The authors acknowledge helpful discussions with Timothy J. Proctor and Hui Khoon Ng. This research was supported by the US Army Research Office through grant W911NF-14-1-0103. This research was undertaken thanks in part to funding from TQT, CIFAR, the Government of Ontario, and the Government of Canada through CFREF, NSERC and Industry Canada.
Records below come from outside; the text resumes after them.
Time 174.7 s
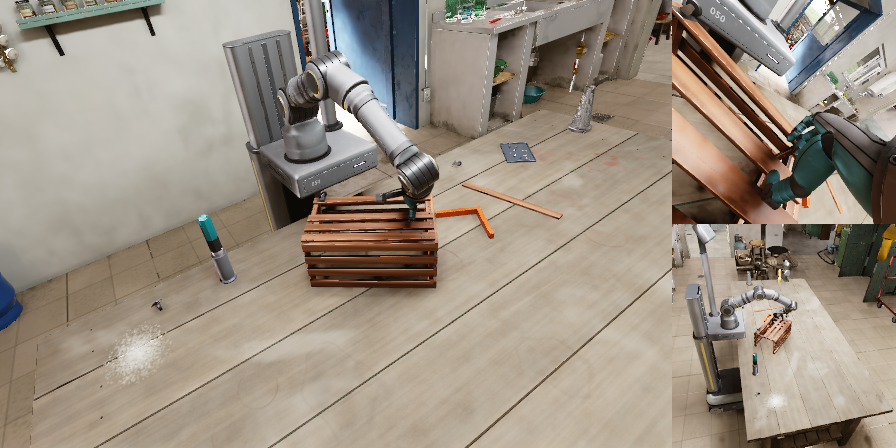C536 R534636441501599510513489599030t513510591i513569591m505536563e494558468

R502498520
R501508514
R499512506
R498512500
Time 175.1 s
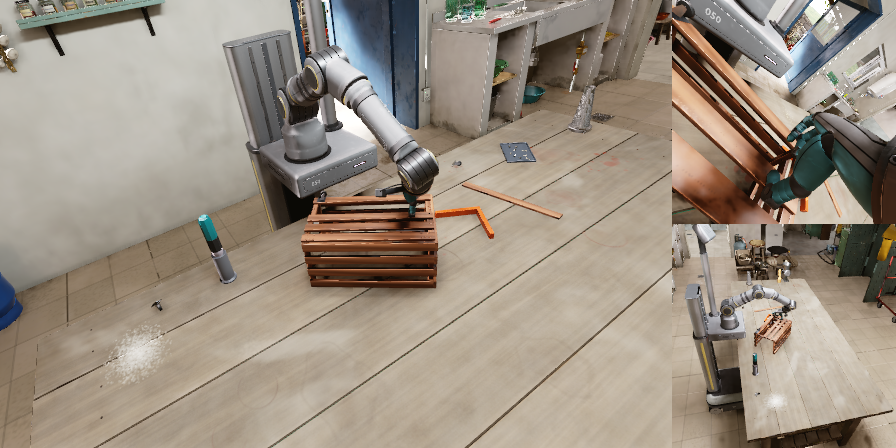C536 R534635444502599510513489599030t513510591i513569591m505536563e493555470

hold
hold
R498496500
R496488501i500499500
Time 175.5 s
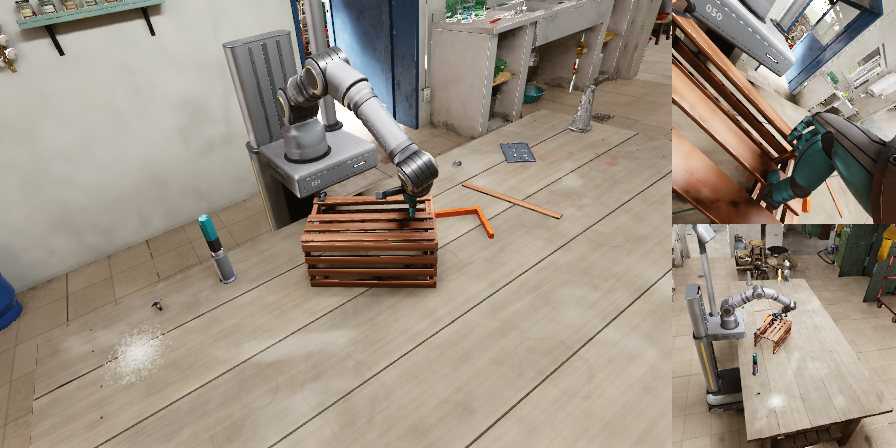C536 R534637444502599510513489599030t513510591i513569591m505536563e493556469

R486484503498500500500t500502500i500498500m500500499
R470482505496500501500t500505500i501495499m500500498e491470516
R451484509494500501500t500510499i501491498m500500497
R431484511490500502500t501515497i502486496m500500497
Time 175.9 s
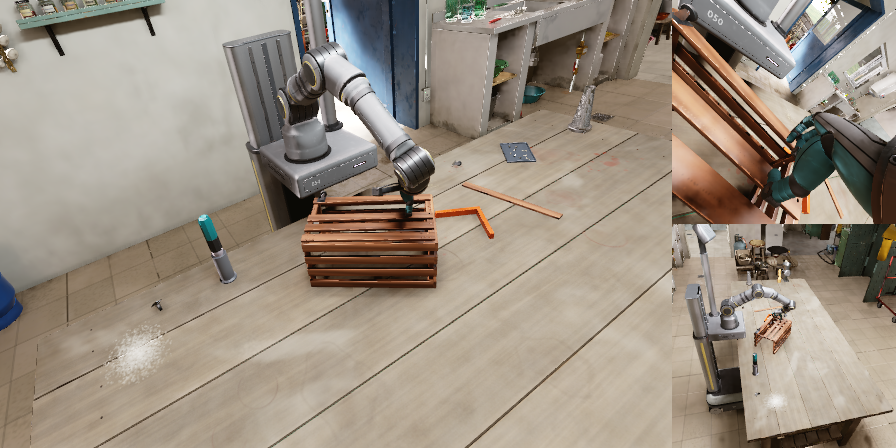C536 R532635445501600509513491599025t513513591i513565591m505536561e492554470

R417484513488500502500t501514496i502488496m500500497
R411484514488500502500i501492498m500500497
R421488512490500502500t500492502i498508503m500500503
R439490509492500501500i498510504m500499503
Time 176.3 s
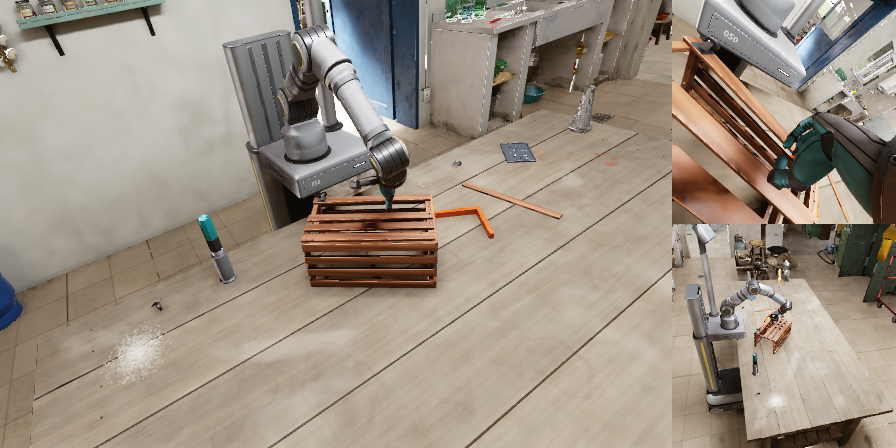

In this section, we extend the standard RB analysis under gate-dependent noise provided in [19, 20] in order to prove the claim from equation (11) that standard RB returns the relative variation of the gate-set circuit fidelity.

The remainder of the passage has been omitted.